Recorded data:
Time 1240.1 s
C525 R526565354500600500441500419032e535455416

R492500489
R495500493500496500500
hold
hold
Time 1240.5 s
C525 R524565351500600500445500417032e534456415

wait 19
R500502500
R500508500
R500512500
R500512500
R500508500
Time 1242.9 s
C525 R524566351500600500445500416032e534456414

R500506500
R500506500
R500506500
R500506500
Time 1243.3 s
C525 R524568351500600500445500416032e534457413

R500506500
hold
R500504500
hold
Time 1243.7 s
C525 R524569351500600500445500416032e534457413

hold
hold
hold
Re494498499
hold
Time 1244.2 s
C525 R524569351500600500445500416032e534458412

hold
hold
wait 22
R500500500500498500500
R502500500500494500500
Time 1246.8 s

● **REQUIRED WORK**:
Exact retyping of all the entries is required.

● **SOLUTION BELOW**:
Time 1240.1 s
C525 R526565354500600500441500419032e535455416

R492500489
R495500493500496500500
hold
hold
Time 1240.5 s
C525 R524565351500600500445500417032e534456415

wait 19
R500502500
R500508500
R500512500
R500512500
R500508500
Time 1242.9 s
C525 R524566351500600500445500416032e534456414

R500506500
R500506500
R500506500
R500506500
Time 1243.3 s
C525 R524568351500600500445500416032e534457413

R500506500
hold
R500504500
hold
Time 1243.7 s
C525 R524569351500600500445500416032e534457413

hold
hold
hold
Re494498499
hold
Time 1244.2 s
C525 R524569351500600500445500416032e534458412

hold
hold
wait 22
R500500500500498500500
R502500500500494500500
Time 1246.8 s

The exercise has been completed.